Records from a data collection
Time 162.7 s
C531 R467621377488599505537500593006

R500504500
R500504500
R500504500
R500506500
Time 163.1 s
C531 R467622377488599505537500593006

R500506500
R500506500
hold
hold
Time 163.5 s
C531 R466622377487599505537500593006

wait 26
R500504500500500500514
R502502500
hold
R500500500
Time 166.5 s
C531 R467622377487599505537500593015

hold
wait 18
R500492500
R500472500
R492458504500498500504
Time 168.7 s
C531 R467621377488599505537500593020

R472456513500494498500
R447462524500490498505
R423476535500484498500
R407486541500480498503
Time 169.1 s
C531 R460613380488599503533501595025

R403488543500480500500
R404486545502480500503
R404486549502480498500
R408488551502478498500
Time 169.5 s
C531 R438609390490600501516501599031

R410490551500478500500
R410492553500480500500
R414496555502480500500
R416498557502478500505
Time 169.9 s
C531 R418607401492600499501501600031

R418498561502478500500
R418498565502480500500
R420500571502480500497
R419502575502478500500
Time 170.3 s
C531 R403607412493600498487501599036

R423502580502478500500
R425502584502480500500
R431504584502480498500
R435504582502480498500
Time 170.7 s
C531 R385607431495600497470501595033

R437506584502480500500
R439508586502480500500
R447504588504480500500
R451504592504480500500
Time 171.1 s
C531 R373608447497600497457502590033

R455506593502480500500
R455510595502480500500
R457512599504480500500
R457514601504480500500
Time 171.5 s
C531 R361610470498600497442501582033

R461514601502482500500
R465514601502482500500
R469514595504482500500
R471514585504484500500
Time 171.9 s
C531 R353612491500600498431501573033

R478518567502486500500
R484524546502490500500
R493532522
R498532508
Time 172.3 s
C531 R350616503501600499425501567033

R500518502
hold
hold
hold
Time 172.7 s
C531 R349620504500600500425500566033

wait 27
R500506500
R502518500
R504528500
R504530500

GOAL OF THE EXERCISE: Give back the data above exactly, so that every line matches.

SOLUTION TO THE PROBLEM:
Time 162.7 s
C531 R467621377488599505537500593006

R500504500
R500504500
R500504500
R500506500
Time 163.1 s
C531 R467622377488599505537500593006

R500506500
R500506500
hold
hold
Time 163.5 s
C531 R466622377487599505537500593006

wait 26
R500504500500500500514
R502502500
hold
R500500500
Time 166.5 s
C531 R467622377487599505537500593015

hold
wait 18
R500492500
R500472500
R492458504500498500504
Time 168.7 s
C531 R467621377488599505537500593020

R472456513500494498500
R447462524500490498505
R423476535500484498500
R407486541500480498503
Time 169.1 s
C531 R460613380488599503533501595025

R403488543500480500500
R404486545502480500503
R404486549502480498500
R408488551502478498500
Time 169.5 s
C531 R438609390490600501516501599031

R410490551500478500500
R410492553500480500500
R414496555502480500500
R416498557502478500505
Time 169.9 s
C531 R418607401492600499501501600031

R418498561502478500500
R418498565502480500500
R420500571502480500497
R419502575502478500500
Time 170.3 s
C531 R403607412493600498487501599036

R423502580502478500500
R425502584502480500500
R431504584502480498500
R435504582502480498500
Time 170.7 s
C531 R385607431495600497470501595033

R437506584502480500500
R439508586502480500500
R447504588504480500500
R451504592504480500500
Time 171.1 s
C531 R373608447497600497457502590033

R455506593502480500500
R455510595502480500500
R457512599504480500500
R457514601504480500500
Time 171.5 s
C531 R361610470498600497442501582033

R461514601502482500500
R465514601502482500500
R469514595504482500500
R471514585504484500500
Time 171.9 s
C531 R353612491500600498431501573033

R478518567502486500500
R484524546502490500500
R493532522
R498532508
Time 172.3 s
C531 R350616503501600499425501567033

R500518502
hold
hold
hold
Time 172.7 s
C531 R349620504500600500425500566033

wait 27
R500506500
R502518500
R504528500
R504530500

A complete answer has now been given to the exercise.